Old 01-06-2011, 11:44 AM
  # 18 (permalink)  
Cyranoak
Member
 
Join Date: Nov 2010
Posts: 2,052
Consider therapy and Al-Anon...

I truly believe, and I am not a big therapy person or labeling my ills person, that, as a result of my 10 year marriage to an alcoholic, I am suffering from many of the symptoms of PTSD and Hypervigilance disorder.

What you are describing applies to me as well. It resonates with my fully and completely. I'm encouraging you to see a therapist around this.

Take care,

Cyranoak


Originally Posted by lifewenton View Post
I was married to an alcoholic man for 10 years. During the course of that time, I had to learn to predict his actions or non actions to keep myself, our kids and everyone else safe. I lost complete sight of who I was and the sense of just being able to live in the moment. I know that that is part of the life of being with someone who is an alcoholic. After the divorce, I started to slowly remember the things which I once loved and enjoyed. I can't even tell you the last time I was this happy.
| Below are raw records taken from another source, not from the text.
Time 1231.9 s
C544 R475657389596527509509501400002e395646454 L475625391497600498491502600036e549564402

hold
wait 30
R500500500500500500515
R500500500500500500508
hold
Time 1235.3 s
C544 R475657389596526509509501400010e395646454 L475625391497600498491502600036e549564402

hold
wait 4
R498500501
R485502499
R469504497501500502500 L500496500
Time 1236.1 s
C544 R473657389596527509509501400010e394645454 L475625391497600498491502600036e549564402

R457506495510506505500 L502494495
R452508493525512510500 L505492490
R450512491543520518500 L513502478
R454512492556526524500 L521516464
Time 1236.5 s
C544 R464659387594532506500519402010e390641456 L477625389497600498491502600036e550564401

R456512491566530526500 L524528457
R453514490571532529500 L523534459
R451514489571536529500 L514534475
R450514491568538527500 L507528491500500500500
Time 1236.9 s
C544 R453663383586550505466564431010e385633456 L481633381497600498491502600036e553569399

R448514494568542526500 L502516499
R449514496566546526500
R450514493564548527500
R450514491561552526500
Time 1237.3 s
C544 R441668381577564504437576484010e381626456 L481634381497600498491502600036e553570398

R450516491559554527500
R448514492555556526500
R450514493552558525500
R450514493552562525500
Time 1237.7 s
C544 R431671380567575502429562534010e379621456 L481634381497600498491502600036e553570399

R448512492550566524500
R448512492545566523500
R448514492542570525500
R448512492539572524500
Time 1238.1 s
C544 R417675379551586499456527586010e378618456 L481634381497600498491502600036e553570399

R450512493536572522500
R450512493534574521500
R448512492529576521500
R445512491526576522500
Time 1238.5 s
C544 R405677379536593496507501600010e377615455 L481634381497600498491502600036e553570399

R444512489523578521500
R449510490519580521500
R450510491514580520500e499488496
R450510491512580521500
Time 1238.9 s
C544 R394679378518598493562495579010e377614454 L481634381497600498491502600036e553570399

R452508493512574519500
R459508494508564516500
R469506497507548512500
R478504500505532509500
But the one thing that hasn't come back to me is the ability to just be in the moment. We have been divorced for 2 years and I still am trying to predict the outcome of everything. It doesnt matter if its work, school, home or relationships with guys. I overthink everything down to what someone means in a text or what I should text back. I don't know how to just let things be and live in the moment. Can anyone else relate to this? If so can how do you let go and give up that control?